Write explanatory note.
Components of Government budget.
The following are the components of a government budget:
a. Budget Receipt- Budget receipts refer to the estimated money receipts of the government during a particular fiscal year from all sources namely, tax non-tax and capital sources. These receipts imply the total cash inflow of the government during a fiscal year. Budget receipts can be further classified as- Revenue Receipts and Capital Receipts
i. Revenue receipts- These are those receipts of the government which neither creates any liability nor it creates any reduction in the assets of the government. These comprises of tax and non-tax receipts, duties and fines, interest and dividends receipts on government investments and assets
ii. Capital receipts- These receipts refer to those receipts of the government, which cause a reduction in the government assets and also create a liability for the government.

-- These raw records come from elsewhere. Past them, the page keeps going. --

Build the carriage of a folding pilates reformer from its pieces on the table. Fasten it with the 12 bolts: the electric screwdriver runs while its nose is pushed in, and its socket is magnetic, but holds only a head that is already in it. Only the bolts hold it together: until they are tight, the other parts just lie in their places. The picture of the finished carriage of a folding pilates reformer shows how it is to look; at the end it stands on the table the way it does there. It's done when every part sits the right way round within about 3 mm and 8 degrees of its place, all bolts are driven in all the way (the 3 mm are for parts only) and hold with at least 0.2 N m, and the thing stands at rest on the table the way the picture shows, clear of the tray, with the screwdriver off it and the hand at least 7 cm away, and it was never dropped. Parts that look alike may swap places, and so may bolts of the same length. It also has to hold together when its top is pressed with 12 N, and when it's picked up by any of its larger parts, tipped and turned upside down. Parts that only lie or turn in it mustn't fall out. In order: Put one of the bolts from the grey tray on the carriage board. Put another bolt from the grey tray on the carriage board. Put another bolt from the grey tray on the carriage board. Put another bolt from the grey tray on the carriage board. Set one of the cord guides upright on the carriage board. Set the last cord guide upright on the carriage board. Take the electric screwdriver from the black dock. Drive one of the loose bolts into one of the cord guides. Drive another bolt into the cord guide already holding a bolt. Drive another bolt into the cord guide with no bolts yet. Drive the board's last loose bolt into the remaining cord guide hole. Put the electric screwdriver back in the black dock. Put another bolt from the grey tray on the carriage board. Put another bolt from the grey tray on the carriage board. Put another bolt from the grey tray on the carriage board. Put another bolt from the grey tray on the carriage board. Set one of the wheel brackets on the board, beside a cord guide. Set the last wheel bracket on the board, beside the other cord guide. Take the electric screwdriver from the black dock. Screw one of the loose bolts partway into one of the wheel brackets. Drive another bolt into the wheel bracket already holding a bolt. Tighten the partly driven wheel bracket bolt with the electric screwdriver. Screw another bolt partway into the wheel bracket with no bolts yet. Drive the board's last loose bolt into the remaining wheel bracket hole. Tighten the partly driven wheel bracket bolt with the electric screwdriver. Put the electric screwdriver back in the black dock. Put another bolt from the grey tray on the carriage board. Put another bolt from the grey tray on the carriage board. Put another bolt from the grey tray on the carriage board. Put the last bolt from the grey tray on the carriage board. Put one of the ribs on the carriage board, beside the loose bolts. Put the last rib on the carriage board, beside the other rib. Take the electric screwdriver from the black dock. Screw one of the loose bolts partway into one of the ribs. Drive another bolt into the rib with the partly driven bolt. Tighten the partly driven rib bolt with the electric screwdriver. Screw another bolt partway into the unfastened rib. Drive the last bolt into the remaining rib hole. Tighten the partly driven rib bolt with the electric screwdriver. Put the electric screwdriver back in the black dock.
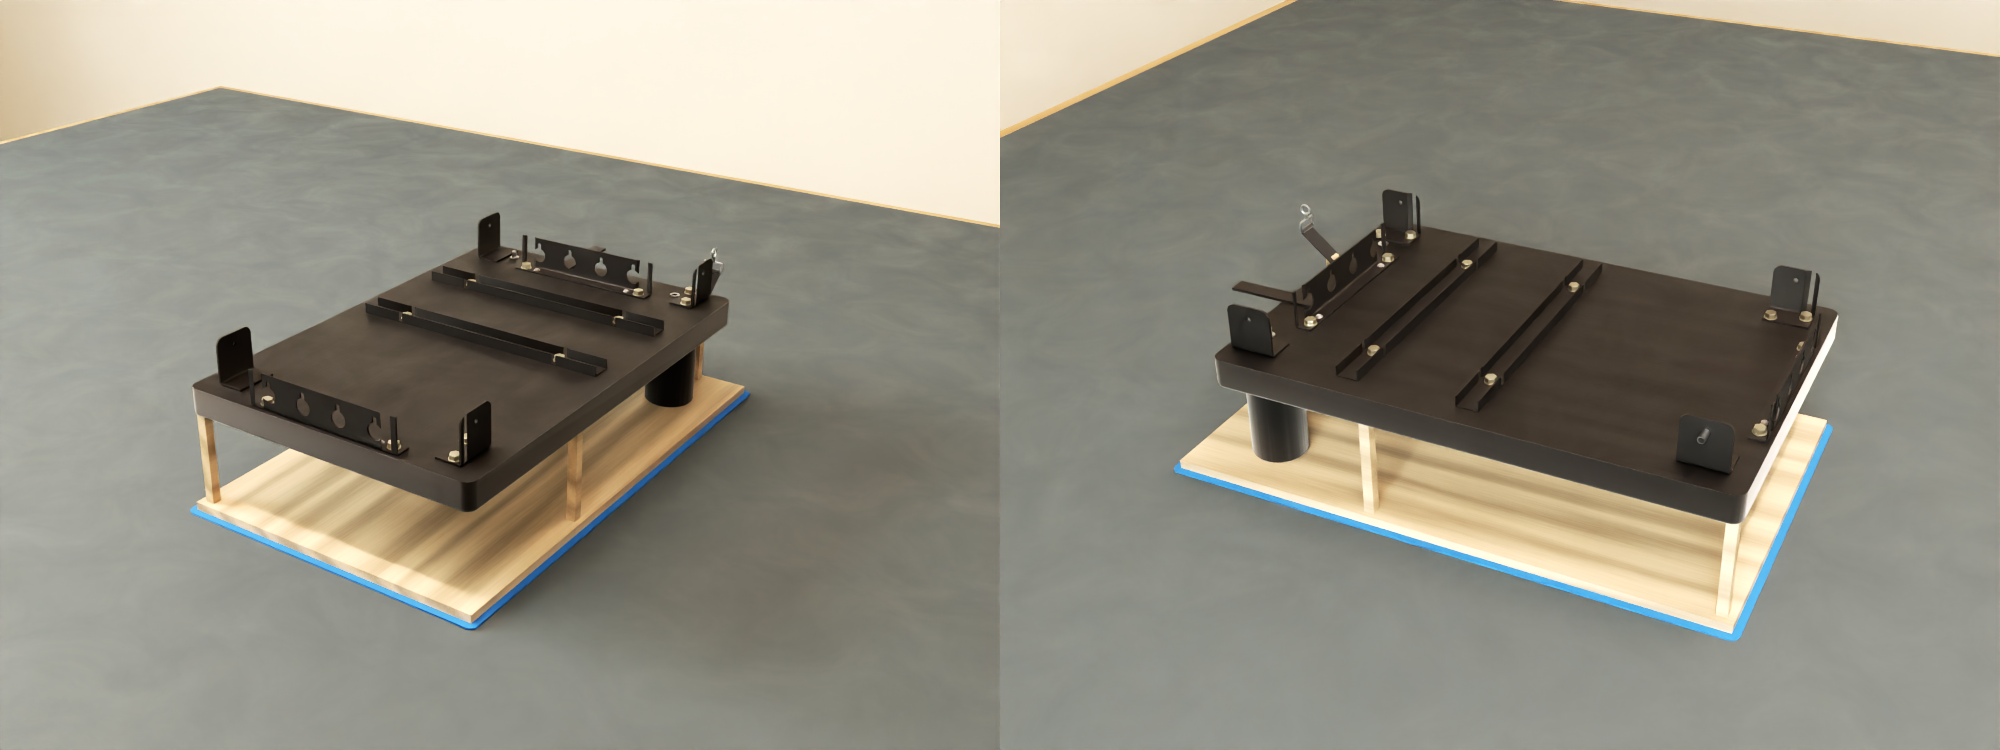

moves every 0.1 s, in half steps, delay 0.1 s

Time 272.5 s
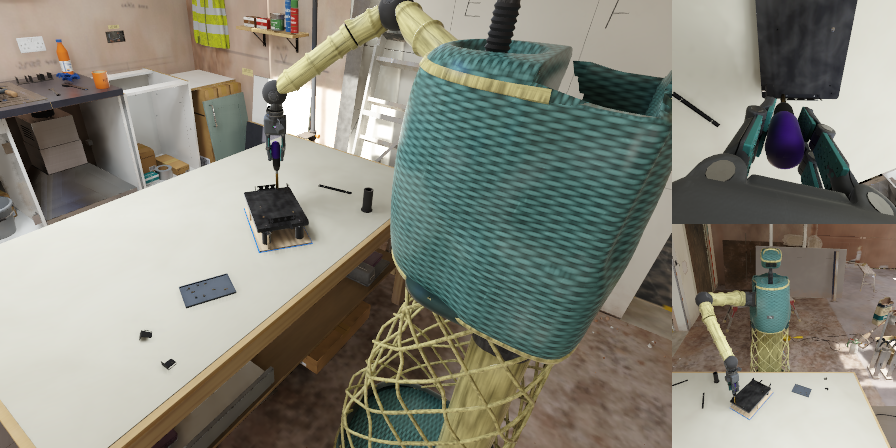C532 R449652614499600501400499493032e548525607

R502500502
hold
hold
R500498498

b. Budget Expenditure- Budget expenditure refers to the estimated money expenditure by the government on various social, economic and political activities in the country during a particular financial year. The budget expenditure can also be classified on three bases:
i. On the basis of creation of assets and liabilities- On this basis, the budget expenditure is divided in two, revenue expenditure and capital expenditure.
ii. On the basis of planned and non-planned activities- On this basis, the budget expenditure is divided in two, plan expenditure and non-plan expenditure.
iii. On the basis of development and non-developmental activities- On this basis, the budget expenditure is divided in two, deveopment expenditure and non-development expenditure.